コミュニケルーム通信 あののFU

講演・執筆活動中のカウンセラー&仏教者・米沢豊穂が送る四季報のIN版です。

フタリシズカ (二人静・ににんしずか) のこと

2017-06-05 | Weblog

(画像はWikipediaより拝借)

雑草の二人静は悲しけれ一つ咲くより花咲かぬより

晶子の歌である。今は昔、いと若かりし頃、初めてこの歌に接した時、咄嗟に意味が解らなかった。
恥ずかしながら一人静も二人静も知らなかったのである。その後、静御前を知り、静を主題とした謡曲「二人静」にも辿り着いた。

さて、この歌の意味であるが、そのまま読めば、二人静の花は哀しい、一つ咲いていたり、花がなかったりするよりも、ということである。

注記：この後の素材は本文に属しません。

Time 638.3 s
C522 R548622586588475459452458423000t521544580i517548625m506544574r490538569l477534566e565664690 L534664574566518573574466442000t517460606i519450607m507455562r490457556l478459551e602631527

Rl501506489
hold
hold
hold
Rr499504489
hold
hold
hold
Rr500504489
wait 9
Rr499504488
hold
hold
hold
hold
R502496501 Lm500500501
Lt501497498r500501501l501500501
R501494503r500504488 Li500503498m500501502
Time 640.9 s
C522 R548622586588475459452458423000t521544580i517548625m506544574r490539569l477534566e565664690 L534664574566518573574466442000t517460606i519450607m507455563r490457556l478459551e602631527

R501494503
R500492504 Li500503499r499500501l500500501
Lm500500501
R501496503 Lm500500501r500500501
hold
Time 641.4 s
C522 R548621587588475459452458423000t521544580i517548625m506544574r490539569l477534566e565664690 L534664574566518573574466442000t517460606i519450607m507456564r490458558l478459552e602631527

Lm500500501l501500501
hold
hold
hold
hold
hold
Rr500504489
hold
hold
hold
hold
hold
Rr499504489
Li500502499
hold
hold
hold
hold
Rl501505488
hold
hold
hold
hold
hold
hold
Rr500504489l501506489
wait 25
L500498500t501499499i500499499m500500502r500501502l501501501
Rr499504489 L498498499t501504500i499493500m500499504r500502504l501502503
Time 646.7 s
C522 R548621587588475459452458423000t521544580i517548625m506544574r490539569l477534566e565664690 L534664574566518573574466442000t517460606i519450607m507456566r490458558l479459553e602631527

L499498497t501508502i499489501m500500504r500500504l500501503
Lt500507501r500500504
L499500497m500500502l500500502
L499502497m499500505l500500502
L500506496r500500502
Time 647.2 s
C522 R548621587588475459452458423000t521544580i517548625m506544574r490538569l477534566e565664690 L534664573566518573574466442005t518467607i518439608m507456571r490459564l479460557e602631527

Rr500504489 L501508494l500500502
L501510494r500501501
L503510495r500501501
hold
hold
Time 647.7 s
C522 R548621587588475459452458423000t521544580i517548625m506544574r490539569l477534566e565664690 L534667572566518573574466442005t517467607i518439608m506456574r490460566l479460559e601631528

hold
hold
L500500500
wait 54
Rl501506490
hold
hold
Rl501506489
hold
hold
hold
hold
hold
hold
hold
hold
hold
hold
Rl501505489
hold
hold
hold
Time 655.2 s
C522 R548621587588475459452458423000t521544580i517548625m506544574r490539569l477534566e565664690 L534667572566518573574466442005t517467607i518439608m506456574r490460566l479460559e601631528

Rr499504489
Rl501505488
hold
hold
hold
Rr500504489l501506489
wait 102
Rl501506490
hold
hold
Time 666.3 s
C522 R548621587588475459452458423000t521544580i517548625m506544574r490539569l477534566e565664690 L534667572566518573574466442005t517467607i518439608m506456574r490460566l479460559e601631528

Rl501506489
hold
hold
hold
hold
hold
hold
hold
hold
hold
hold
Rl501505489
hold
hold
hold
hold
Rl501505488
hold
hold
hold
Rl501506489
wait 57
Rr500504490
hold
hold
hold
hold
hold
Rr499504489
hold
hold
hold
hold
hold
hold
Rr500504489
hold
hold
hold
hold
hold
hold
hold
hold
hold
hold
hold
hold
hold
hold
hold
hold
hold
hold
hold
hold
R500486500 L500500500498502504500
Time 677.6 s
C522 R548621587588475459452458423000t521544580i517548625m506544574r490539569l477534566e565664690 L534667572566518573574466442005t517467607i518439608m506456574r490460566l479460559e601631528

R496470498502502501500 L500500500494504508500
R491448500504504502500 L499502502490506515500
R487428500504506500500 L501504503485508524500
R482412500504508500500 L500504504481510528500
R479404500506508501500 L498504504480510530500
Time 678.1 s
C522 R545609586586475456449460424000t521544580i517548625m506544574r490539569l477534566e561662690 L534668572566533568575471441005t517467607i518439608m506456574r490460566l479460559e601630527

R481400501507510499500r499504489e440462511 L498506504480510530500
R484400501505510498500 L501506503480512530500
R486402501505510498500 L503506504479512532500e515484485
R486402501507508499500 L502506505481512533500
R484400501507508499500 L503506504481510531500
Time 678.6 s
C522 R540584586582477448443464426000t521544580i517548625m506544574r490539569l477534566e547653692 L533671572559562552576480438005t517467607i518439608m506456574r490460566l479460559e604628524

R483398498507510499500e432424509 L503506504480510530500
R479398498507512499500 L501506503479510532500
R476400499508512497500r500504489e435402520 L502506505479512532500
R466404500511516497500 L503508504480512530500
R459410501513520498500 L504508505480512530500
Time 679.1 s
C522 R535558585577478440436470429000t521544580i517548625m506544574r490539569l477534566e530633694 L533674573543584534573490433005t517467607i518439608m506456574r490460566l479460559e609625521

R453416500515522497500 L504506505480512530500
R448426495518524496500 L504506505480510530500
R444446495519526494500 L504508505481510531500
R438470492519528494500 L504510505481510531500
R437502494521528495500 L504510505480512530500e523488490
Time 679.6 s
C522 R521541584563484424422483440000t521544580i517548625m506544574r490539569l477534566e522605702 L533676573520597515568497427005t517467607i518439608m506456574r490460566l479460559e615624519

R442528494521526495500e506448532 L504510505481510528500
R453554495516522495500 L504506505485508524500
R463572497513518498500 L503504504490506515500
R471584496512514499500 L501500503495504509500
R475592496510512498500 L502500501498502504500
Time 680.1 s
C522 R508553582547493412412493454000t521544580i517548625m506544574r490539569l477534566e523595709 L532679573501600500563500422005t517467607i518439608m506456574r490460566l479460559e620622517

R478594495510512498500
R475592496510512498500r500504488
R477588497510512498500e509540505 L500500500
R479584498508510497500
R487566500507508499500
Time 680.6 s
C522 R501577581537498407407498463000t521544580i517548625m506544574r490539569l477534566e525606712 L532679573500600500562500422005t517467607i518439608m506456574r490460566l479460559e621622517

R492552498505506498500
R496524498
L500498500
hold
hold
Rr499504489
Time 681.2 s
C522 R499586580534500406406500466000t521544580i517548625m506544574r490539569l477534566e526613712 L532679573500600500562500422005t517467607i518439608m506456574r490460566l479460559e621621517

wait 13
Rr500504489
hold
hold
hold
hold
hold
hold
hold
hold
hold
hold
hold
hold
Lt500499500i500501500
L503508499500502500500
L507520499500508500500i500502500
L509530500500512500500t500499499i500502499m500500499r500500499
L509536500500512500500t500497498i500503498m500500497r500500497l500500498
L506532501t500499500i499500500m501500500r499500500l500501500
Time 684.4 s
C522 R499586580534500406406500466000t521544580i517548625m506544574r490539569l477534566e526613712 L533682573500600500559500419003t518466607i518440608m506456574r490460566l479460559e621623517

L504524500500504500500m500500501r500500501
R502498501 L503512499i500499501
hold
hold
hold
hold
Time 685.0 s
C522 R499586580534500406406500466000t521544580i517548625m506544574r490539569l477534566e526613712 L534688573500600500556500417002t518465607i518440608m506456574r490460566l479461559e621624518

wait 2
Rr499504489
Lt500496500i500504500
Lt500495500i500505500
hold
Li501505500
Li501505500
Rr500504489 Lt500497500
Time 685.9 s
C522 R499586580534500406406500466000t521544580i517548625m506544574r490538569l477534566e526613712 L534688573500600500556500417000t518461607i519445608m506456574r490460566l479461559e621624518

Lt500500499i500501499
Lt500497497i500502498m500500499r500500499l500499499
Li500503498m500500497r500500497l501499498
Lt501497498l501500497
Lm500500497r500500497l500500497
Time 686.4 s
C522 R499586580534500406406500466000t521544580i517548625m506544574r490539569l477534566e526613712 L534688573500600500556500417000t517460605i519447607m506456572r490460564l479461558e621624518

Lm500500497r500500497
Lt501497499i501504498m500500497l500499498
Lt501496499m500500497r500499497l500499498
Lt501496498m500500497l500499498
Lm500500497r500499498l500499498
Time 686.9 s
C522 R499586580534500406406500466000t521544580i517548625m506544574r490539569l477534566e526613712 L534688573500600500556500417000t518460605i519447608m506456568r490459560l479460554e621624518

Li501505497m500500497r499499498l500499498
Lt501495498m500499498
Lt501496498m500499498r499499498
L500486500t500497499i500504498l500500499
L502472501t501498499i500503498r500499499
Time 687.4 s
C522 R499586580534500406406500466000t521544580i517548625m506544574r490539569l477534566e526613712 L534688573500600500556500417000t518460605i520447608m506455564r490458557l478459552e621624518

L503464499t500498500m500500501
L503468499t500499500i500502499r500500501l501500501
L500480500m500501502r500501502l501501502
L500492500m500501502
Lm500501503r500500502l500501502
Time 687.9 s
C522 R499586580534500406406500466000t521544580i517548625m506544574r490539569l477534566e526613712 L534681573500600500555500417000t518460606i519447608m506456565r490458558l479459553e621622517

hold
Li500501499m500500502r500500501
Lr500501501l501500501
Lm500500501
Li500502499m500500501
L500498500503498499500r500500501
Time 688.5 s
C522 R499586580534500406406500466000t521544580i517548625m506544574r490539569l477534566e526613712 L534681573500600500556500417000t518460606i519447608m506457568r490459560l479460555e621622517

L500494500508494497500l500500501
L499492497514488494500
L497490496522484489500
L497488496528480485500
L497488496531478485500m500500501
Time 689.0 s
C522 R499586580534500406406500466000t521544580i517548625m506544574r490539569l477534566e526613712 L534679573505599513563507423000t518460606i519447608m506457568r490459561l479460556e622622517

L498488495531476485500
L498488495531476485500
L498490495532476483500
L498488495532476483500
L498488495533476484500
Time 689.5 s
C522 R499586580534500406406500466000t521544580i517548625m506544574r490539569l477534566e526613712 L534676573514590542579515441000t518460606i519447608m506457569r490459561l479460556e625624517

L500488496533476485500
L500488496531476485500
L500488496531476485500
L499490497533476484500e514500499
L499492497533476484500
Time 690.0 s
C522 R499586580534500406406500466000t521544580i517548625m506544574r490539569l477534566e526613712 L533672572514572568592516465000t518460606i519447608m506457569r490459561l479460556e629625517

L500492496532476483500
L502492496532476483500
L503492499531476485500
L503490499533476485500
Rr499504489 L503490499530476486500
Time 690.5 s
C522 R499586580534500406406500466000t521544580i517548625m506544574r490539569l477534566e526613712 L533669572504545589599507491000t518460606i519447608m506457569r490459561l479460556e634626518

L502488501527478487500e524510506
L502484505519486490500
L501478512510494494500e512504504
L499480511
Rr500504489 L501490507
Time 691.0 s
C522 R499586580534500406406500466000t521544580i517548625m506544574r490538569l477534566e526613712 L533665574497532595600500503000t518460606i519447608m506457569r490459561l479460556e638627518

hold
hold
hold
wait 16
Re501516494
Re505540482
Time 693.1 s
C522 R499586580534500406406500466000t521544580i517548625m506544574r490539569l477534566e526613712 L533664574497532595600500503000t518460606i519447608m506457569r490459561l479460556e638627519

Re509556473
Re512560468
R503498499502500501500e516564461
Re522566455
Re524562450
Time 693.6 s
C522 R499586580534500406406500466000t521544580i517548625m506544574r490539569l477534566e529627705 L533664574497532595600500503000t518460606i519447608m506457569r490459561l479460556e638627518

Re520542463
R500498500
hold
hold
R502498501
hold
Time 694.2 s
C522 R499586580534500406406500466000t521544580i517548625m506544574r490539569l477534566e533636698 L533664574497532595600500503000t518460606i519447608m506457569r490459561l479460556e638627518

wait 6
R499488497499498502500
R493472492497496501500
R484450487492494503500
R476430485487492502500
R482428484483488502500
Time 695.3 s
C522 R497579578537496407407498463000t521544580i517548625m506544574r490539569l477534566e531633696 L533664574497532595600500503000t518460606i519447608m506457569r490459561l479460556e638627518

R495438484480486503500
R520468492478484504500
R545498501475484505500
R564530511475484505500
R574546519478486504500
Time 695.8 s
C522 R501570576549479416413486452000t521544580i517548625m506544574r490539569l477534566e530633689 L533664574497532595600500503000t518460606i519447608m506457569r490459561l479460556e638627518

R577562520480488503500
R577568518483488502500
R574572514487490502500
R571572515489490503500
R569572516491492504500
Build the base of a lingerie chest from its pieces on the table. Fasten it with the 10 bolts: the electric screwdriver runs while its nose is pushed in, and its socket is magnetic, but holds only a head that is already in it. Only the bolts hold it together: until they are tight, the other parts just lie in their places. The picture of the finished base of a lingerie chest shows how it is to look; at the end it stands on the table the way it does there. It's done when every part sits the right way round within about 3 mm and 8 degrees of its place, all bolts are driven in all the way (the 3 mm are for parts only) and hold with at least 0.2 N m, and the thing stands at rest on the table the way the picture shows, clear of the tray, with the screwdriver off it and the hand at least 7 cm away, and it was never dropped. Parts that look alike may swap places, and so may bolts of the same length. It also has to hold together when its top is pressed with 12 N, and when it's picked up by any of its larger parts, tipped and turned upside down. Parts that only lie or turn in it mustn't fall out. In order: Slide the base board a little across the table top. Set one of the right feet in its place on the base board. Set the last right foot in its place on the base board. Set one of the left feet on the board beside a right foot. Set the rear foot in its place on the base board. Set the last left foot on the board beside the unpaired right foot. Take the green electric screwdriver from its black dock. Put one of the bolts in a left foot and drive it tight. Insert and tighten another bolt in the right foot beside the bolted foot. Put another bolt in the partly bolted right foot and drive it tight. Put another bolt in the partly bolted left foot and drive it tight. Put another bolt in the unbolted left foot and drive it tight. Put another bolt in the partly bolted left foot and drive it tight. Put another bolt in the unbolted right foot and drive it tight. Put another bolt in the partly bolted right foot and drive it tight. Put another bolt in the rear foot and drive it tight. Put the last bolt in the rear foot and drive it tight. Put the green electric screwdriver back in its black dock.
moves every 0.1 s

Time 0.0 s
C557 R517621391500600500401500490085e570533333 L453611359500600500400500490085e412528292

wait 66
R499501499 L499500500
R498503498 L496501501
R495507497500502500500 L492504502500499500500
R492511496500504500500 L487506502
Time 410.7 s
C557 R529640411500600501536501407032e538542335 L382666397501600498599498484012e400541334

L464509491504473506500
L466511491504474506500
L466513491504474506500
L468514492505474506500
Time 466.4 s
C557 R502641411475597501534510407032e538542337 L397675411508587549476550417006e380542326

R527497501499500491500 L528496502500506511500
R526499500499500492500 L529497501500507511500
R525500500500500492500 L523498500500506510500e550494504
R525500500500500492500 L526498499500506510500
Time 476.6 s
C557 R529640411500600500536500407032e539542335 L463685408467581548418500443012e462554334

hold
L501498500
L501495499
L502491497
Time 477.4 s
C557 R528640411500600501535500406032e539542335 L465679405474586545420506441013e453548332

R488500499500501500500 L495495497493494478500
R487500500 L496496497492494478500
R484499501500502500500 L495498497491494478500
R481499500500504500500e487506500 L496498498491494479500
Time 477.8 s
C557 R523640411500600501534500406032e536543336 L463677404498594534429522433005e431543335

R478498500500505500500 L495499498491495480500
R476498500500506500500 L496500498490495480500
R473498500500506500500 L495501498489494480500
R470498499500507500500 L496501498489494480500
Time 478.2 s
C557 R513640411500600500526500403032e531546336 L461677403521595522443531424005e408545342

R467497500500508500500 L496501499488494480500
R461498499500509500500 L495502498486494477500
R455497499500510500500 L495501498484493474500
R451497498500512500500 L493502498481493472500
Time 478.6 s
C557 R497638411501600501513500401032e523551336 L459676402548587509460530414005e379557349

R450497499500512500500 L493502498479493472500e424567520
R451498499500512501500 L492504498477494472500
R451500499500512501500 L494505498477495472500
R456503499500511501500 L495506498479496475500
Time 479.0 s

ふつうならば一つにしろ二つにしろ花があった方がよいように思うだろう。だのに晶子は二人静は哀しいと詠む。
それはやはり静御前と義経との物語が背景にあるからである。恋とはそういうものである。命がけの恋や悲恋を経験した者には心に迫る歌である。(意味深長かな)
しかし、初句の「雑草の」であるが、少し気にかかる。ふと思い出したが、かつて昭和天皇は「雑草という草はないんですよ。どの草にも名前はあるんです。」と仰ったそうである。(当時の入江侍従長さんの追想録だったかしら)それはともかく、もっとよい表現はなかったのだろうか。雑草だからこそ哀れを誘うのかも知れないが。

4月7日に「ヒトリシズカ」について記した。その時に「フタリシズカ」にも触れようと思ったのだが、割愛した。
山道でヒトリシズカを示した方はその時「フタリシズカもあるんですよ」と言ったのだが、近くには咲いていなかったので見ず終いであった。いつか見てみたたいものだと思っているが、なかなかその機会に恵まれずにいる。

  

(忘れざり花にも二人静あり 中村汀女)

実は先日、「NPOあのの」の代表世話人さんから、尾張の老舗菓舗「両口屋是清」の銘菓「二人静」(尾張地方ではこのお花を「ニニンシズカ」と呼び、お菓子は「ににんしずか」と読ませるそうである)を頂いた。口の中で上品な甘さがふわっと広がる和三盆のお干菓子である。
この季節、フタリシズカは茶花にも用いられるようである。久々にお抹茶を点て独服した。風炉などお蔵入りが久しいので、ポットのお湯でさらさらと。(w)
この代表世話人さんはとても風雅な方で、私の公開講座などの時にも会場に季節の植物を配したり、素敵な演出をして下さる。つまるところ、気遣いが出来るというか感性の豊かさだと思う。

 



という訳で、今回はフタリシズカ(二人静・ににんしずか)に因んでのお話でした。
梅雨入りも間近に、皆様お健やかにと念じて今宵はこれにて。